- Born: 14 March 1962 (age 63) United Kingdom
- Occupation: Group CEO of QBE Insurance

= Andrew Horton =

David A. Horton (born 14 March 1962) is the Group CEO of QBE Insurance (QBE), an Australian Insurance company.

==Early life==
Horton was born in Manchester and brought up in Bedfordshire where he attended Bedford School before reading natural sciences at Cambridge.

==Career==
Horton qualified as a chartered accountant with Coopers and Lybrand in 1987. He was the UK chief financial officer at ING and was the deputy global chief financial officer and global head of finance for the equity markets division of ING Barings, having held various financial positions with the company since January 1997. He was subsequently finance director of BG and served on the board from June 2003. He was appointed chief executive of Beazley, a European insurance company, on 1 September 2008.

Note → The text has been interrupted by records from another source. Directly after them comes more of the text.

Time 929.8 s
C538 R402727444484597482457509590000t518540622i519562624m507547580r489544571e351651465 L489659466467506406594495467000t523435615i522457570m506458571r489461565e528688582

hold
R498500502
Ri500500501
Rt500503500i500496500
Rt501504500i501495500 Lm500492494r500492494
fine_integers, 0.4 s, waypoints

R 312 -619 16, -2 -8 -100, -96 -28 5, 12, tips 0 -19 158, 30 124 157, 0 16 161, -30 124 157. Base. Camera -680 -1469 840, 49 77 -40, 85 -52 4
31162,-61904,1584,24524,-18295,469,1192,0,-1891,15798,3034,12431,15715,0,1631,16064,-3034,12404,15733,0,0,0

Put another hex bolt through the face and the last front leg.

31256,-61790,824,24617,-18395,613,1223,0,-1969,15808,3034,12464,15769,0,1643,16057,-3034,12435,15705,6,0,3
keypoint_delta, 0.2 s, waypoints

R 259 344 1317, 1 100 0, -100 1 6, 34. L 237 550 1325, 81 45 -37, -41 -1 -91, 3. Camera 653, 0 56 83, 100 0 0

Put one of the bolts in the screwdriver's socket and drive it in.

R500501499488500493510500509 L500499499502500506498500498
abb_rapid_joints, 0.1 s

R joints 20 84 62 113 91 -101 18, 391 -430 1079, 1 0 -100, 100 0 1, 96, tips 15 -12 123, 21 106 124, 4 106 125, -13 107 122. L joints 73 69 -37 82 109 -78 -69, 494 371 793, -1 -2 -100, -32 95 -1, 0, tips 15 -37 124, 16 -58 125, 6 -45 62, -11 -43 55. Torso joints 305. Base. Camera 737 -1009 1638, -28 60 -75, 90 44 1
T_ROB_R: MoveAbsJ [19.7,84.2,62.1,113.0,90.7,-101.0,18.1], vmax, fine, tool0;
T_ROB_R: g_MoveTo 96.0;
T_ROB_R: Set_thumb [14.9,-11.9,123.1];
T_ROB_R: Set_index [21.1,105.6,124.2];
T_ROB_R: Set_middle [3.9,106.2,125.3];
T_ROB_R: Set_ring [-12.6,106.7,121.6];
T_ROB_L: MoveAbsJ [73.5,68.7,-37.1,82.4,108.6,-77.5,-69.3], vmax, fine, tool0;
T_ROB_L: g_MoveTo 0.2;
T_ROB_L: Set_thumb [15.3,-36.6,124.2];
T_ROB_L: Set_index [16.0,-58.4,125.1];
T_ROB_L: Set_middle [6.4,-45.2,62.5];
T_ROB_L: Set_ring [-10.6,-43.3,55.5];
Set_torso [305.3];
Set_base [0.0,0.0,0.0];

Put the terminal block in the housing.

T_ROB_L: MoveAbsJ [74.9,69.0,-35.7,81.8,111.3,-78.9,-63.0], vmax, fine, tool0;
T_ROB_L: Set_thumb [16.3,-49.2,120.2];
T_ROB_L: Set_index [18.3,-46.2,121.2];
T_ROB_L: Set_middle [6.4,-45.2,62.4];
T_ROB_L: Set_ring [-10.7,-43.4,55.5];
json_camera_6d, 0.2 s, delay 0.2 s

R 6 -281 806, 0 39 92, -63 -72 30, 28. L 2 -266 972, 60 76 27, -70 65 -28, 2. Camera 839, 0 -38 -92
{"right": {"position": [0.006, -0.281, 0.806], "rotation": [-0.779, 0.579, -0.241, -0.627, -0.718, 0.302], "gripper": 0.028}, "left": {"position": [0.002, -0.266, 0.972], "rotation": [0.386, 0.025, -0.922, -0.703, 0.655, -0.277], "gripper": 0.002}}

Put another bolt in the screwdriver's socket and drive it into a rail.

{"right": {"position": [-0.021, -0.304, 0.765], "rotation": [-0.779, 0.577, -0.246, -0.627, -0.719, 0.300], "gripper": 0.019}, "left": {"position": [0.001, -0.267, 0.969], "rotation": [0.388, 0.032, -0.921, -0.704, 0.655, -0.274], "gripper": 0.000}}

In March 2021, it was announced that Horton would be the next Group CEO of QBE Insurance.

Andrew Horton recently appeared on BBC Radio 4's show 'The Bottom Line', hosted by Evan Davis.

Despite a year of natural disasters including Hurricane Sandy, Horton told the Insurance Times he expected a strong performance from Beazley in 2012. Horton has spoken to the Financial Times on this topic also, suggesting an 'advantage' to non-tragic catastrophes for the insurance industry.